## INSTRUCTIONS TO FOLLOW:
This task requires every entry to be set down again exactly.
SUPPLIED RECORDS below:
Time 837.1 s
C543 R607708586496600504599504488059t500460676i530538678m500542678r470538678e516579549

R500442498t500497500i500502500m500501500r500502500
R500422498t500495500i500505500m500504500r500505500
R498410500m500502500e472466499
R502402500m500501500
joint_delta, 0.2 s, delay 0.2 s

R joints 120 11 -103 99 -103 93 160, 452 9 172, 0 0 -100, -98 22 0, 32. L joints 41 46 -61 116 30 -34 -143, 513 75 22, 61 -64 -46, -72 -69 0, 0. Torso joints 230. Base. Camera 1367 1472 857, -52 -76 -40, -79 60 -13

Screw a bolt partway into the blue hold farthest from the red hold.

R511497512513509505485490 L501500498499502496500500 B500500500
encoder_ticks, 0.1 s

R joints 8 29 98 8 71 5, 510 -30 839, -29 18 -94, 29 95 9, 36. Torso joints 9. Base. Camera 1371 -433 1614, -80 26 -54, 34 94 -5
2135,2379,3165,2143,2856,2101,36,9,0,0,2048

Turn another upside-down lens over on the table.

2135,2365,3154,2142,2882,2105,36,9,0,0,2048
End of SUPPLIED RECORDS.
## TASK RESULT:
Time 837.1 s
C543 R607708586496600504599504488059t500460676i530538678m500542678r470538678e516579549

R500442498t500497500i500502500m500501500r500502500
R500422498t500495500i500505500m500504500r500505500
R498410500m500502500e472466499
R502402500m500501500
joint_delta, 0.2 s, delay 0.2 s

R joints 120 11 -103 99 -103 93 160, 452 9 172, 0 0 -100, -98 22 0, 32. L joints 41 46 -61 116 30 -34 -143, 513 75 22, 61 -64 -46, -72 -69 0, 0. Torso joints 230. Base. Camera 1367 1472 857, -52 -76 -40, -79 60 -13

Screw a bolt partway into the blue hold farthest from the red hold.

R511497512513509505485490 L501500498499502496500500 B500500500
encoder_ticks, 0.1 s

R joints 8 29 98 8 71 5, 510 -30 839, -29 18 -94, 29 95 9, 36. Torso joints 9. Base. Camera 1371 -433 1614, -80 26 -54, 34 94 -5
2135,2379,3165,2143,2856,2101,36,9,0,0,2048

Turn another upside-down lens over on the table.

2135,2365,3154,2142,2882,2105,36,9,0,0,2048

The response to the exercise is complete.